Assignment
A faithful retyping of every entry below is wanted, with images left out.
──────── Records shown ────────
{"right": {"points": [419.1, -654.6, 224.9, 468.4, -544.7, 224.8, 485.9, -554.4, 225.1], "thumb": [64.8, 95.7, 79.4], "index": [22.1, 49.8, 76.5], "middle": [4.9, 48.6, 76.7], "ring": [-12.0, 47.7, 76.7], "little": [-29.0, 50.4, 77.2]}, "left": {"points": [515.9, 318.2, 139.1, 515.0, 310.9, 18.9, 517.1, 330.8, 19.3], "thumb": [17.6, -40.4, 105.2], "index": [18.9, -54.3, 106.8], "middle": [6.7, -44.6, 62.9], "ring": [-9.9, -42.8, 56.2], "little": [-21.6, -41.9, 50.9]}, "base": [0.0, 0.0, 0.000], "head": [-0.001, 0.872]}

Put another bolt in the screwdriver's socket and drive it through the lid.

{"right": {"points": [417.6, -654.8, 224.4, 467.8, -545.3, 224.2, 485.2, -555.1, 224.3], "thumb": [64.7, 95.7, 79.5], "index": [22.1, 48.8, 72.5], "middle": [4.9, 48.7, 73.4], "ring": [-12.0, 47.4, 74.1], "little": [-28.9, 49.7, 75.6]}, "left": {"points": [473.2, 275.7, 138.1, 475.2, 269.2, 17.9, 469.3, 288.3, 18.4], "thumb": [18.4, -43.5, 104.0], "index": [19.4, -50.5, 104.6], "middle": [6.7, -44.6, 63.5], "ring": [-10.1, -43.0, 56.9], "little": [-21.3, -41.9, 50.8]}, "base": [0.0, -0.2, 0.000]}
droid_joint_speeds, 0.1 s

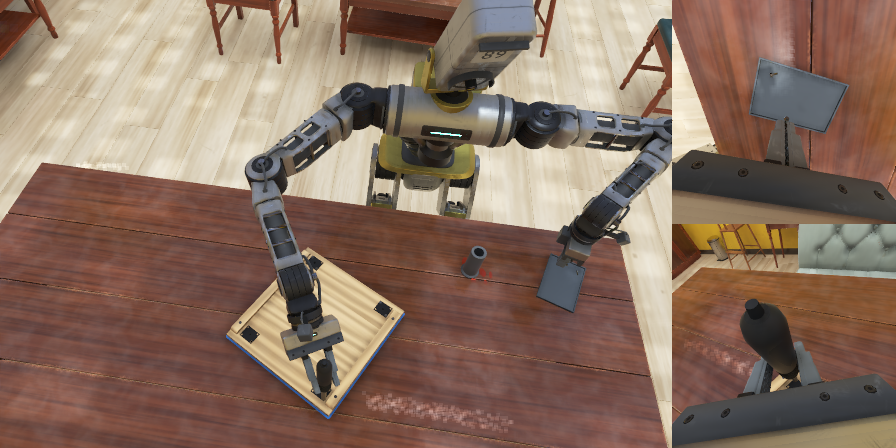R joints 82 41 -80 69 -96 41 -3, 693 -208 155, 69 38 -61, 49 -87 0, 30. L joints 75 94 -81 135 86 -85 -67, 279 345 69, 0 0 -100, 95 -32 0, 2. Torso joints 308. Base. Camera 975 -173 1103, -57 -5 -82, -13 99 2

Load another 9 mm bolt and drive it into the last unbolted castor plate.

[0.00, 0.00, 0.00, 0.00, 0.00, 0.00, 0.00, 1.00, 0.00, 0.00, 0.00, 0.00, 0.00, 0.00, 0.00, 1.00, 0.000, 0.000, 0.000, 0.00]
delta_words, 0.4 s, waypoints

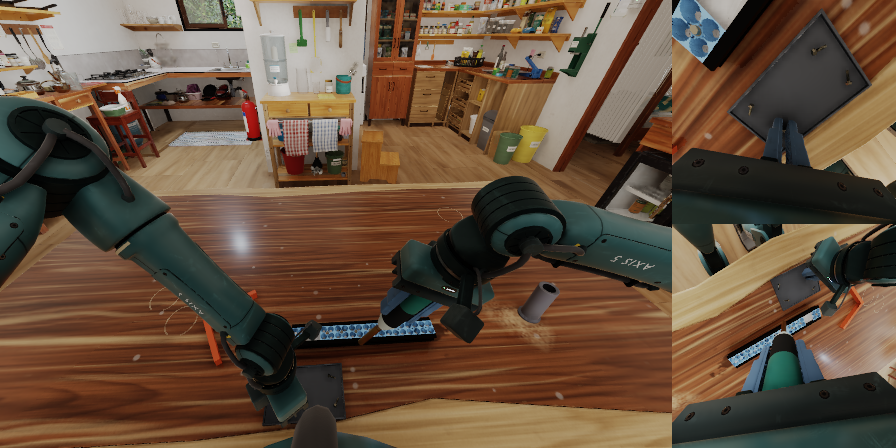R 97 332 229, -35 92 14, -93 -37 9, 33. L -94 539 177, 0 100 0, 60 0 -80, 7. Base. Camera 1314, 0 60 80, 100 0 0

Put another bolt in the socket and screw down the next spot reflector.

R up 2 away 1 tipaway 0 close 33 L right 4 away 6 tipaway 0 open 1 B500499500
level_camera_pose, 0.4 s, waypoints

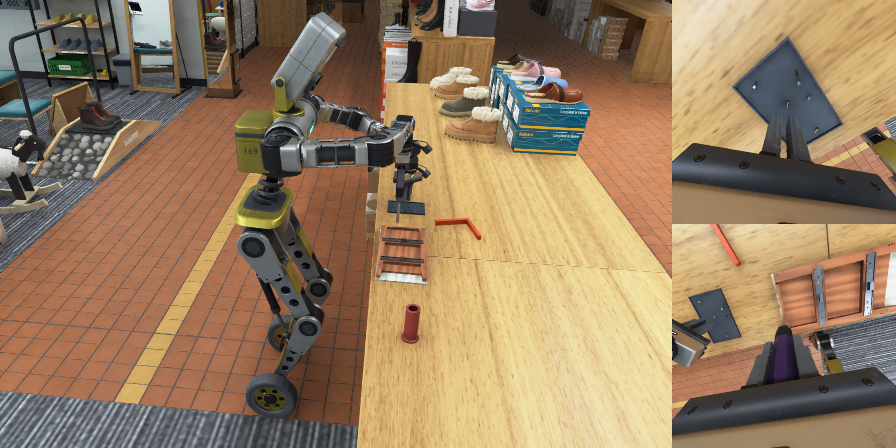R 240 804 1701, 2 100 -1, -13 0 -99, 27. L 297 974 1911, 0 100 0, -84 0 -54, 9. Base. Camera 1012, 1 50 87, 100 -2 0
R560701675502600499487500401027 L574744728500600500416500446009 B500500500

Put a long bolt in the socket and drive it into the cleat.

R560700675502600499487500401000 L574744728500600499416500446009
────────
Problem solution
{"right": {"points": [419.1, -654.6, 224.9, 468.4, -544.7, 224.8, 485.9, -554.4, 225.1], "thumb": [64.8, 95.7, 79.4], "index": [22.1, 49.8, 76.5], "middle": [4.9, 48.6, 76.7], "ring": [-12.0, 47.7, 76.7], "little": [-29.0, 50.4, 77.2]}, "left": {"points": [515.9, 318.2, 139.1, 515.0, 310.9, 18.9, 517.1, 330.8, 19.3], "thumb": [17.6, -40.4, 105.2], "index": [18.9, -54.3, 106.8], "middle": [6.7, -44.6, 62.9], "ring": [-9.9, -42.8, 56.2], "little": [-21.6, -41.9, 50.9]}, "base": [0.0, 0.0, 0.000], "head": [-0.001, 0.872]}

Put another bolt in the screwdriver's socket and drive it through the lid.

{"right": {"points": [417.6, -654.8, 224.4, 467.8, -545.3, 224.2, 485.2, -555.1, 224.3], "thumb": [64.7, 95.7, 79.5], "index": [22.1, 48.8, 72.5], "middle": [4.9, 48.7, 73.4], "ring": [-12.0, 47.4, 74.1], "little": [-28.9, 49.7, 75.6]}, "left": {"points": [473.2, 275.7, 138.1, 475.2, 269.2, 17.9, 469.3, 288.3, 18.4], "thumb": [18.4, -43.5, 104.0], "index": [19.4, -50.5, 104.6], "middle": [6.7, -44.6, 63.5], "ring": [-10.1, -43.0, 56.9], "little": [-21.3, -41.9, 50.8]}, "base": [0.0, -0.2, 0.000]}
droid_joint_speeds, 0.1 s

R joints 82 41 -80 69 -96 41 -3, 693 -208 155, 69 38 -61, 49 -87 0, 30. L joints 75 94 -81 135 86 -85 -67, 279 345 69, 0 0 -100, 95 -32 0, 2. Torso joints 308. Base. Camera 975 -173 1103, -57 -5 -82, -13 99 2

Load another 9 mm bolt and drive it into the last unbolted castor plate.

[0.00, 0.00, 0.00, 0.00, 0.00, 0.00, 0.00, 1.00, 0.00, 0.00, 0.00, 0.00, 0.00, 0.00, 0.00, 1.00, 0.000, 0.000, 0.000, 0.00]
delta_words, 0.4 s, waypoints

R 97 332 229, -35 92 14, -93 -37 9, 33. L -94 539 177, 0 100 0, 60 0 -80, 7. Base. Camera 1314, 0 60 80, 100 0 0

Put another bolt in the socket and screw down the next spot reflector.

R up 2 away 1 tipaway 0 close 33 L right 4 away 6 tipaway 0 open 1 B500499500
level_camera_pose, 0.4 s, waypoints

R 240 804 1701, 2 100 -1, -13 0 -99, 27. L 297 974 1911, 0 100 0, -84 0 -54, 9. Base. Camera 1012, 1 50 87, 100 -2 0
R560701675502600499487500401027 L574744728500600500416500446009 B500500500

Put a long bolt in the socket and drive it into the cleat.

R560700675502600499487500401000 L574744728500600499416500446009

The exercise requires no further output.